Shortly after the opening, Lim was mired in an attempted shipment of Beluga whales to the Philippines, which the media called "laundering the whales' nationalities" by abusing lax wild-animal import regulations in Korea. But the Philippines government refused to allow the whales to be imported, because the country's climate was not suitable.

In 2015 the marine park sold five bottlenose dolphins, which it had bought from Japan's Taiji town, to The Land of Legends in Turkey for entertainment purposes. The approval from the Korean environment ministry to resell the animals under the Least Concern category of both the WWF and the Red List took only two weeks.

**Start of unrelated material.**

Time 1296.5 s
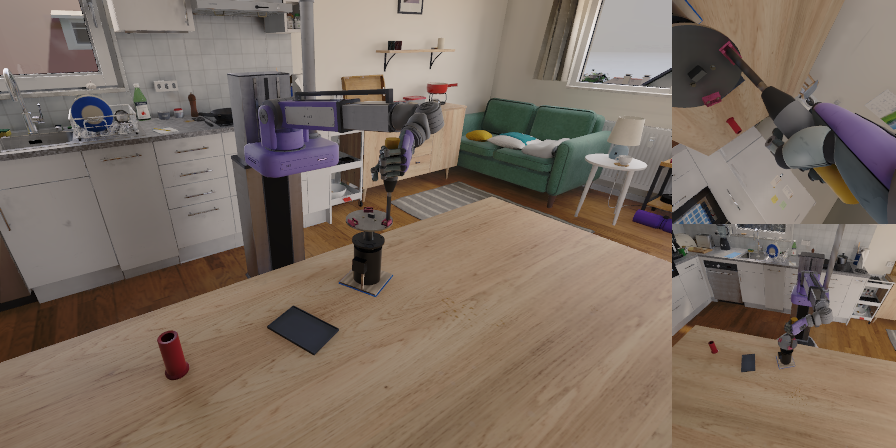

The Korean Animal Welfare Association said Turkey bought the dolphins from Korea because it wanted to avoid global criticism by buying them directly from Taiji, infamous for traditional dolphin slaughtering.

Hot Pink Dolphins said Korea, from 2002 until 2013, imported the fourth-most dolphins from Taiji in the world. The group said Korea was "red-tagged not just the leading dolphin importer from Taiji but also the world-top dolphin launderer."

The South Gyeongsang Provincial Office on Monday told the Hankyoreh daily it was looking into the alleged abuse of Beluga whales at Geoje Sea World and were "in the process of confirming the issue and planning to inspect the venue."